Fascinante, não é mesmo? Quando tive acesso ao livro pela primeira vez, e tendo entendido o conceito por trás da resolução do enigma, me pus a tentar solucionar todos os 76 sonetos que o livro abriga. Consegui resolver alguns, outros não. Para facilitar o exercício de vocês, vou reproduzir aqui mais um soneto com seu logogrifo, e em seguida a solução. Caso queiram tentar descobrir, não vale olhar a solução antes de se debruçarem sobre o logogrifo, combinado? O soneto escolhido segue abaixo. Vamos começar a brincadeira?

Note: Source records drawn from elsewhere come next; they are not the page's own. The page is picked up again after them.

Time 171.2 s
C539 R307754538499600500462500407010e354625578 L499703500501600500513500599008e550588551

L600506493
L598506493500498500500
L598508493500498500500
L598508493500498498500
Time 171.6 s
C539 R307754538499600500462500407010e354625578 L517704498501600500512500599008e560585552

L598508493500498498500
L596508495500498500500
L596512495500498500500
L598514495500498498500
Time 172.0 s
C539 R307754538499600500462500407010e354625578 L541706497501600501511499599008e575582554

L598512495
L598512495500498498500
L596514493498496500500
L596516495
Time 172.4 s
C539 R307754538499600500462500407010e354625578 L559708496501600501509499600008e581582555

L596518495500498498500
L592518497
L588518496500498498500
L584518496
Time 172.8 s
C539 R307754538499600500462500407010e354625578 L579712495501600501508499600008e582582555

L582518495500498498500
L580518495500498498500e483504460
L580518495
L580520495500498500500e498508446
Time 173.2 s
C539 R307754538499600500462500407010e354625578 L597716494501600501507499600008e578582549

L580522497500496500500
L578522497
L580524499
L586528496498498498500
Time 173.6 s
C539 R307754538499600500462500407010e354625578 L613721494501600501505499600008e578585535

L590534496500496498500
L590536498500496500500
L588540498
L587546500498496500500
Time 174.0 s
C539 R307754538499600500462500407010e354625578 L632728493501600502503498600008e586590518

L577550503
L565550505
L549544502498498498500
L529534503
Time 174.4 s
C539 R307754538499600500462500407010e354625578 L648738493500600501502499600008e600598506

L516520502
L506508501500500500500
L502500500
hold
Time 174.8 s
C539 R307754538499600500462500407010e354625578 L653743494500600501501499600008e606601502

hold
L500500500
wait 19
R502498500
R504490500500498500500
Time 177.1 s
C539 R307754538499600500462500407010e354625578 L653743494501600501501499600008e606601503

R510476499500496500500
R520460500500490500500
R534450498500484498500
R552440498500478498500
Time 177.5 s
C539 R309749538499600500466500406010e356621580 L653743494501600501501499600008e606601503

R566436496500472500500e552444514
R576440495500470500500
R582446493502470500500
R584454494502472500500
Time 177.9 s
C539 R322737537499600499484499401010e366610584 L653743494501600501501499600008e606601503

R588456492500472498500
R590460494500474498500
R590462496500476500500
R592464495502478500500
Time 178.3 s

Valendo!

“O Amado Filho do Construtor

Arnaldo pega a marmita,
Bife, arroz, frango e feijão.
Vai levar a supradita
Ao seu pai, na construção

A caminho o Arnaldo vai,
Mas não resiste ao bom cheiro
E devora o frango inteiro,
Levando o restante pro pai.

Não viste o frango ensopado
Que sua mãe prometeu,
Para o almoço, ó filho amado?

Caiu no chão, diz o Arnaldo
E apesar do esforço meu,
Só pude apanhar o CALDO!”

SOLUÇÃO = 21 LETRAS
9,2,7,20,8
5,1,19,17,9,13,9
16,9,8,14
11,5,21,7,17,4,10
5,6,9,7,12
11,5,15,3,5,18

Se não conseguirem de primeira, podem tentar de novo. Muito bom brincar de detetive e desvendar os enigmas que trazem os logogrifos!

E para conferirem se acertaram, a resposta correta é “suco extraído dos frutos”.

Tomara que tenham gostado do jogo. Eu particularmente adorei! Fora a história que envolve esse autor e essa obra, que me deixaram encantado.

Preciso agradecer imensamente a gentileza do Joaquim de Paula, filho do nosso autor revelado, que além de me autorizar a escrever sobre o pai dele me presenteou com esse livro sem igual.

Sonetos e logogrifos: adorei a combinação!